Why with terror pale?
Sweet one, let us hail
These bright gods—their festive gifts employ."

VIII

"Oh, no—no! Young stranger, come not nigh me;
Joy is not for me, nor festive cheer.
Ah! such bliss may ne'er be tasted by me,
Since my mother, in fantastic fear,
By long sickness bow'd,
To heaven's service vow'd
Me, and all the hopes that warm'd me here.

IX

"They have left our hearth, and left it lonely—
The old gods, that bright and jocund train.
One, unseen, in heaven, is worshipp'd only,
And upon the cross a Saviour slain;
Sacrifice is here,
Not of lamb nor steer,
But of human woe and human pain."

X

And he asks, and all her words cloth ponder—
"Can it be, that, in this silent spot,
I behold thee, thou surpassing wonder!
My sweet bride, so strangely to me brought?
Be mine only now—
See, our parents' vow
Heaven's good blessing hath for us besought."

XI

"No! thou gentle heart," she cried in anguish;
"'Tis not mine, but 'tis my sister's place;
When in lonely cell I weep and languish,
Think, oh think of me in her embrace!
I think but of thee—
Pining drearily,
Soon beneath the earth to hide my face!"

XII

"Nay!
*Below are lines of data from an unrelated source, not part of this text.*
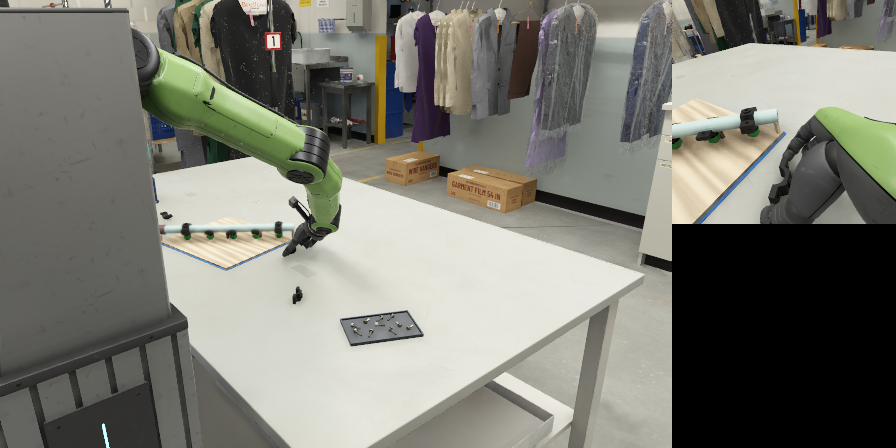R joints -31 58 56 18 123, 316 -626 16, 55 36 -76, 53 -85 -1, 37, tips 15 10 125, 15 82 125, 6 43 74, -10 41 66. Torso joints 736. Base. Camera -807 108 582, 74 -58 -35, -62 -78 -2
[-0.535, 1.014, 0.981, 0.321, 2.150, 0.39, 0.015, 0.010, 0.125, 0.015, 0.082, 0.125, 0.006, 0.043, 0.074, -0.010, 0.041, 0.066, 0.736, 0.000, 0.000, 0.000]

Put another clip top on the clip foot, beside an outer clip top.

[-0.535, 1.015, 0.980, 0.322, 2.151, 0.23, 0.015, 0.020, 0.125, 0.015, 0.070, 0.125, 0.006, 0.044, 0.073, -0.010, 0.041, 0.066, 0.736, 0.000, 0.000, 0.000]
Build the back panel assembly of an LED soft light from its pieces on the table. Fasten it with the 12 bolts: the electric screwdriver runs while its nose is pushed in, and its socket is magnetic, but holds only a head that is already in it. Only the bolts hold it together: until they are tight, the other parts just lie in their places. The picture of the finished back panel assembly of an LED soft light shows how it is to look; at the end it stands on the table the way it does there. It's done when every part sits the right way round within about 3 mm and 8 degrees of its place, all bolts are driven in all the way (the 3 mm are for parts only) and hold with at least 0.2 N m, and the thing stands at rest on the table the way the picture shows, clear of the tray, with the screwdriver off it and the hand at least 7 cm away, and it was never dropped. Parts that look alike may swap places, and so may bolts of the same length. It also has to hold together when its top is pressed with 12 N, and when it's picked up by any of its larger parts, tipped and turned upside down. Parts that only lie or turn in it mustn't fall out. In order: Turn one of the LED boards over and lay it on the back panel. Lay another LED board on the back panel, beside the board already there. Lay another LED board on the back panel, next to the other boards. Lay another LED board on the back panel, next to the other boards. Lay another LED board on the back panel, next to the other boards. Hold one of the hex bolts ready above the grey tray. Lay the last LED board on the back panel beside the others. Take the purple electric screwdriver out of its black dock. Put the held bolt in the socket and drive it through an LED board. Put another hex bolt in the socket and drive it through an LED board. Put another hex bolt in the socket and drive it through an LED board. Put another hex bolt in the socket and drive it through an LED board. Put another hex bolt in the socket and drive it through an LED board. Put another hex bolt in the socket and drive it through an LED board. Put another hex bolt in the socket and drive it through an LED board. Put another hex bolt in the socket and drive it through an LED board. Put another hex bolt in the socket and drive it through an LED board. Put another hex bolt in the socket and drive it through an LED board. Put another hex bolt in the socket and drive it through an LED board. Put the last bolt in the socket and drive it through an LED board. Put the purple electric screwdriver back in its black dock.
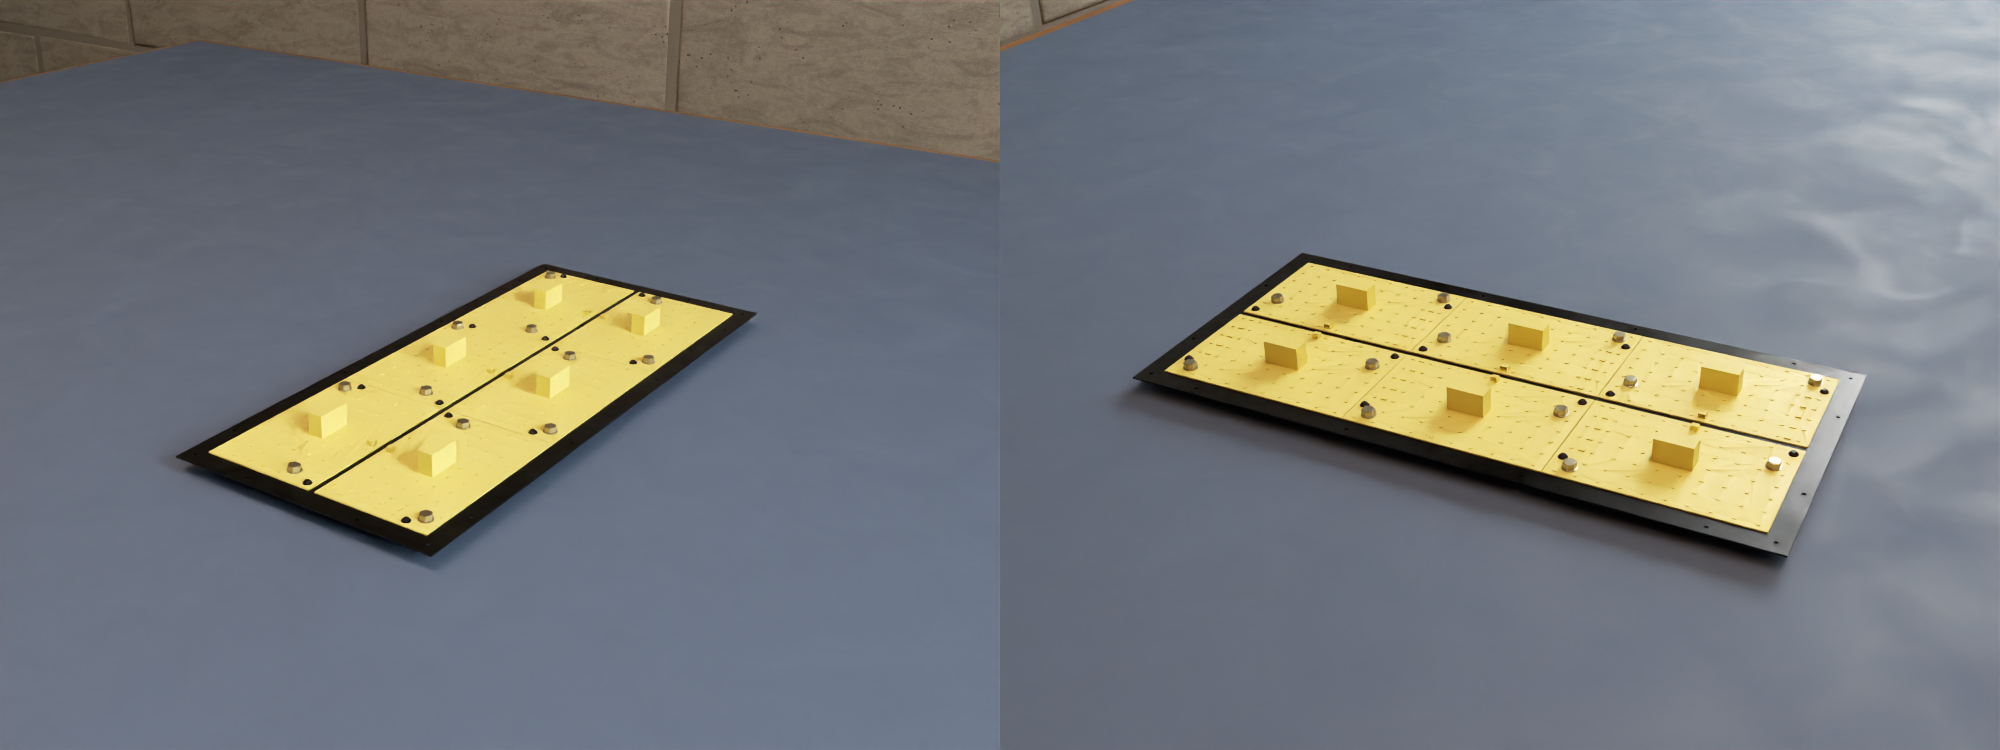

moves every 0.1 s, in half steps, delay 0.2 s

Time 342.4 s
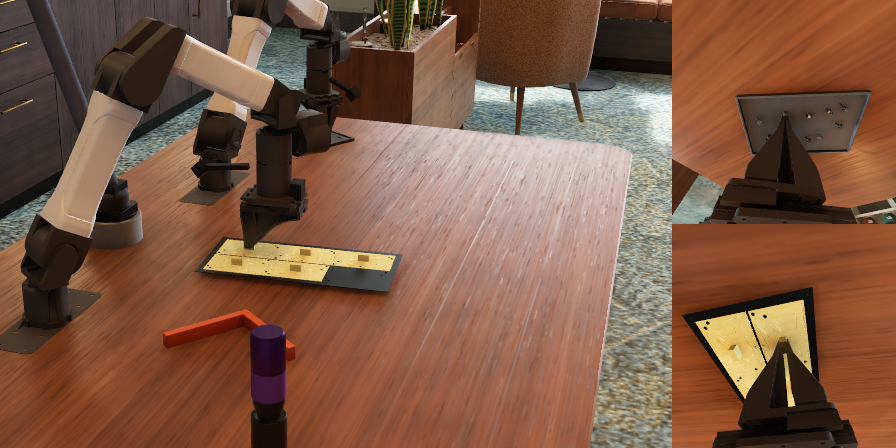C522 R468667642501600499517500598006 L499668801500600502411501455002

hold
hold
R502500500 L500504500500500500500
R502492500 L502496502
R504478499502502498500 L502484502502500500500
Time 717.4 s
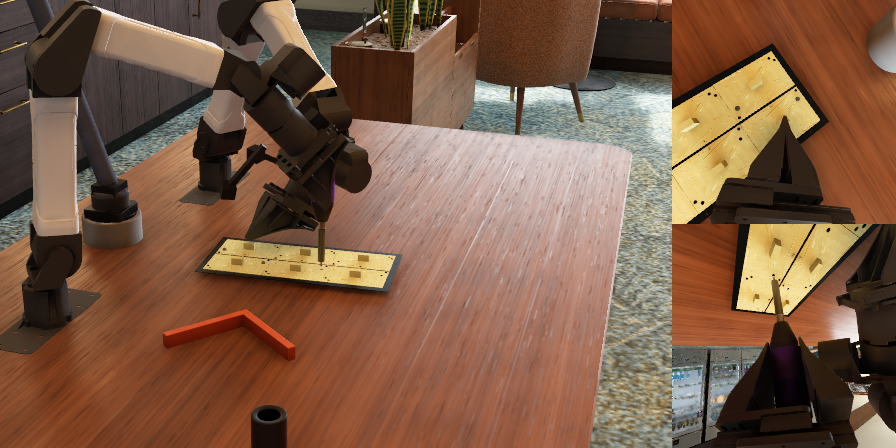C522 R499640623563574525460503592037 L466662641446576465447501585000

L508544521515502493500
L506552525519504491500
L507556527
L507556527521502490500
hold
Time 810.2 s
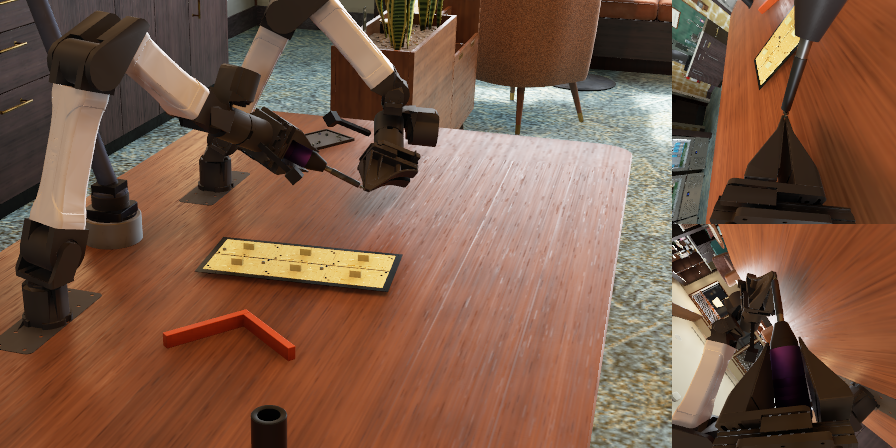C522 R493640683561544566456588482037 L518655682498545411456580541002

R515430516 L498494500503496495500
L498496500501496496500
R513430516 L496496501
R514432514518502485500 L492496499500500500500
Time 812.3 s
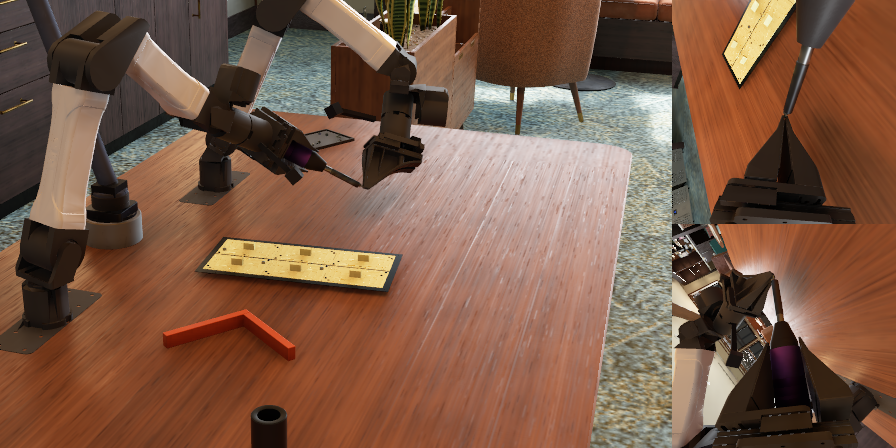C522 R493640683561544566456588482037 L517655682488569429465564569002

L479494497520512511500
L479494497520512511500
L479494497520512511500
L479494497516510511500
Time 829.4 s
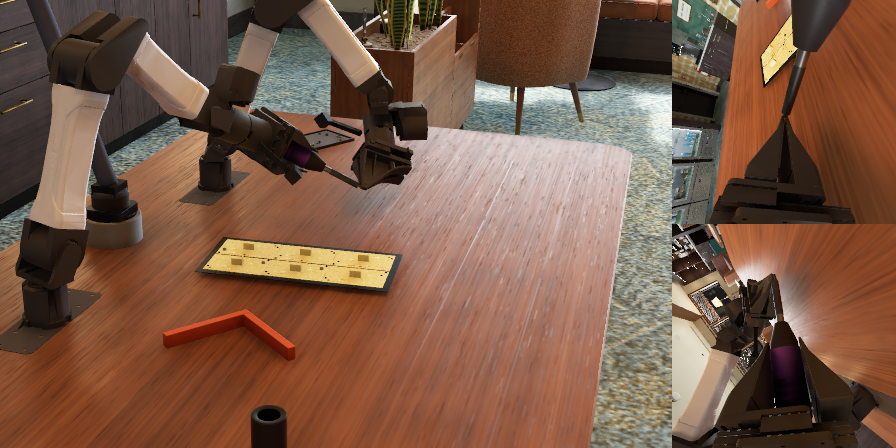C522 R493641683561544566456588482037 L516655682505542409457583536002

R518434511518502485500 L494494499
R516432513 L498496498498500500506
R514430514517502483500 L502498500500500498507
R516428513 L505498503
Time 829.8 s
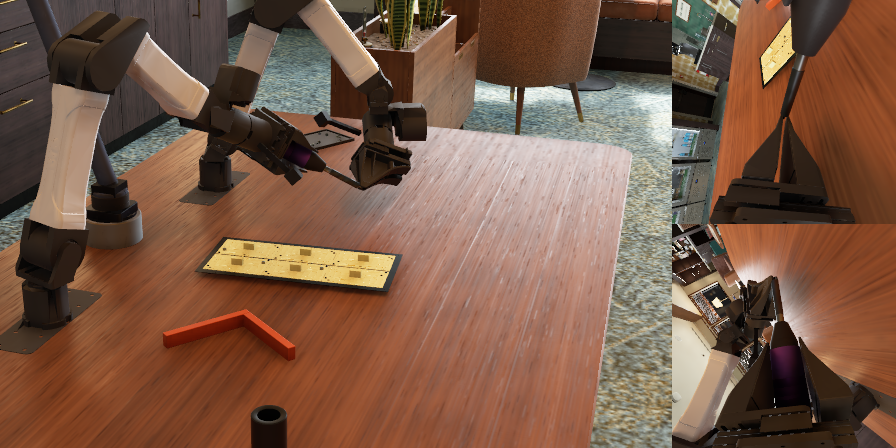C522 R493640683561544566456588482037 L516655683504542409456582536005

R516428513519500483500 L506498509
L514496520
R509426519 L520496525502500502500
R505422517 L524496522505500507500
I swear by yonder flame which burneth,
Fann'd by Hymen, lost thou shalt not be;
Droop not thus, for my sweet bride returneth
To my father's mansion back with me!
Dearest! tarry here!
Taste the bridal cheer,
For our spousal spread so wondrously!"

XIII

Then with word and sign their troth they plighted.
Golden was the chain she bade him wear;
But the cup he offer'd her she slighted,
Silver, wrought with cunning past compare.
"That is not for me;
All I ask of thee
Is one little ringlet of thy hair."

XIV

Dully boom'd the midnight hour unhallow'd,
And then first her eyes began to shine;
Eagerly with pallid lips she swallow'd
Hasty draughts of purple-tinctured wine;
But the wheaten bread,
As in shuddering dread,
Put she always by with loathing sign.

XV

And she gave the youth the cup: he drain'd it,
With impetuous haste he drain'd it dry;
Love was in his fever'd heart, and pain'd it,
Till it ached for joys she must deny.
But the maiden's fears
Stay'd him, till in tears
On the bed he sank, with sobbing cry.

XVI

And she leans above him—"Dear one, still thee!
Ah, how sad am I to see thee so!
But, alas! these limbs of mine would chill thee:
Love, they mantle not with passion's glow;
Thou wouldst be afraid,
Didst thou find the maid
Thou hast chosen, cold as ice or snow."